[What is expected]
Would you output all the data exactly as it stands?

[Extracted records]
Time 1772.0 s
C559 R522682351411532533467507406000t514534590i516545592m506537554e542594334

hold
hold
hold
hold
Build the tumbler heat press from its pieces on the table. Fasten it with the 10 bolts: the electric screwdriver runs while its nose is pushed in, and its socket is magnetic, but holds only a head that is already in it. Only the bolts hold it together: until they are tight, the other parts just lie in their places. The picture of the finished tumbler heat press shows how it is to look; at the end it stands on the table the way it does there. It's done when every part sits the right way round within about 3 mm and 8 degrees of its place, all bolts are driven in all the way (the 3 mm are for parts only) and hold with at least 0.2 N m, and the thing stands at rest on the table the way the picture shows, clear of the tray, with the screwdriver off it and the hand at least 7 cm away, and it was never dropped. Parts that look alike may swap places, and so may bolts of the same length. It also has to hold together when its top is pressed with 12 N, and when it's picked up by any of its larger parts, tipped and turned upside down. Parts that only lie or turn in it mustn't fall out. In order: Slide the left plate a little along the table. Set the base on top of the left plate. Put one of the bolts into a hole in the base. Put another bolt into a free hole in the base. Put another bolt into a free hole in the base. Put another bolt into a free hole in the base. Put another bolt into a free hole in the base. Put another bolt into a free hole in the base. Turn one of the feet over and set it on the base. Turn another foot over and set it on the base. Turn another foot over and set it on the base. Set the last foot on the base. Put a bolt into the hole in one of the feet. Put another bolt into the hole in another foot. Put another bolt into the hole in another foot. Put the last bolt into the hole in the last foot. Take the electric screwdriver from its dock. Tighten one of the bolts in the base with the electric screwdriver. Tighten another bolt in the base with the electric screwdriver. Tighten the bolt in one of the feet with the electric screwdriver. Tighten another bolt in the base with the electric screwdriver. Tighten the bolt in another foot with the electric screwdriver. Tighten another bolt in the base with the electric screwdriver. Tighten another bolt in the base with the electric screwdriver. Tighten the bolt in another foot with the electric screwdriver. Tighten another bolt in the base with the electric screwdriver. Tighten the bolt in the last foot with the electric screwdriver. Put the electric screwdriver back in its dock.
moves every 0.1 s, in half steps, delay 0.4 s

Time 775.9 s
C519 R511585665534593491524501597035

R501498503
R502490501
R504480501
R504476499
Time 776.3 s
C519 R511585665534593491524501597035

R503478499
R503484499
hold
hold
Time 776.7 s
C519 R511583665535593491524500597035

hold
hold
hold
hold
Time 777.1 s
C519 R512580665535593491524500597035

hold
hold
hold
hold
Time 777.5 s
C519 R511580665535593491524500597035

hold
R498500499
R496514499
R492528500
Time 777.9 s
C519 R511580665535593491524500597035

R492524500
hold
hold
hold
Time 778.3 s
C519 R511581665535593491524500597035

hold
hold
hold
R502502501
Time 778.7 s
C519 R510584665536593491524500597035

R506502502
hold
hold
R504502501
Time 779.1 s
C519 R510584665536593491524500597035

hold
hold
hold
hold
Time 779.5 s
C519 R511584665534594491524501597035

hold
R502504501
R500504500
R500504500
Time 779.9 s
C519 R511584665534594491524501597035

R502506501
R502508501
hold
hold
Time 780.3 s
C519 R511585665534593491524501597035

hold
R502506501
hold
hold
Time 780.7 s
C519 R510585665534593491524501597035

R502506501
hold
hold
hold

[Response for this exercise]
Time 1772.0 s
C559 R522682351411532533467507406000t514534590i516545592m506537554e542594334

hold
hold
hold
hold
Build the tumbler heat press from its pieces on the table. Fasten it with the 10 bolts: the electric screwdriver runs while its nose is pushed in, and its socket is magnetic, but holds only a head that is already in it. Only the bolts hold it together: until they are tight, the other parts just lie in their places. The picture of the finished tumbler heat press shows how it is to look; at the end it stands on the table the way it does there. It's done when every part sits the right way round within about 3 mm and 8 degrees of its place, all bolts are driven in all the way (the 3 mm are for parts only) and hold with at least 0.2 N m, and the thing stands at rest on the table the way the picture shows, clear of the tray, with the screwdriver off it and the hand at least 7 cm away, and it was never dropped. Parts that look alike may swap places, and so may bolts of the same length. It also has to hold together when its top is pressed with 12 N, and when it's picked up by any of its larger parts, tipped and turned upside down. Parts that only lie or turn in it mustn't fall out. In order: Slide the left plate a little along the table. Set the base on top of the left plate. Put one of the bolts into a hole in the base. Put another bolt into a free hole in the base. Put another bolt into a free hole in the base. Put another bolt into a free hole in the base. Put another bolt into a free hole in the base. Put another bolt into a free hole in the base. Turn one of the feet over and set it on the base. Turn another foot over and set it on the base. Turn another foot over and set it on the base. Set the last foot on the base. Put a bolt into the hole in one of the feet. Put another bolt into the hole in another foot. Put another bolt into the hole in another foot. Put the last bolt into the hole in the last foot. Take the electric screwdriver from its dock. Tighten one of the bolts in the base with the electric screwdriver. Tighten another bolt in the base with the electric screwdriver. Tighten the bolt in one of the feet with the electric screwdriver. Tighten another bolt in the base with the electric screwdriver. Tighten the bolt in another foot with the electric screwdriver. Tighten another bolt in the base with the electric screwdriver. Tighten another bolt in the base with the electric screwdriver. Tighten the bolt in another foot with the electric screwdriver. Tighten another bolt in the base with the electric screwdriver. Tighten the bolt in the last foot with the electric screwdriver. Put the electric screwdriver back in its dock.
moves every 0.1 s, in half steps, delay 0.4 s

Time 775.9 s
C519 R511585665534593491524501597035

R501498503
R502490501
R504480501
R504476499
Time 776.3 s
C519 R511585665534593491524501597035

R503478499
R503484499
hold
hold
Time 776.7 s
C519 R511583665535593491524500597035

hold
hold
hold
hold
Time 777.1 s
C519 R512580665535593491524500597035

hold
hold
hold
hold
Time 777.5 s
C519 R511580665535593491524500597035

hold
R498500499
R496514499
R492528500
Time 777.9 s
C519 R511580665535593491524500597035

R492524500
hold
hold
hold
Time 778.3 s
C519 R511581665535593491524500597035

hold
hold
hold
R502502501
Time 778.7 s
C519 R510584665536593491524500597035

R506502502
hold
hold
R504502501
Time 779.1 s
C519 R510584665536593491524500597035

hold
hold
hold
hold
Time 779.5 s
C519 R511584665534594491524501597035

hold
R502504501
R500504500
R500504500
Time 779.9 s
C519 R511584665534594491524501597035

R502506501
R502508501
hold
hold
Time 780.3 s
C519 R511585665534593491524501597035

hold
R502506501
hold
hold
Time 780.7 s
C519 R510585665534593491524501597035

R502506501
hold
hold
hold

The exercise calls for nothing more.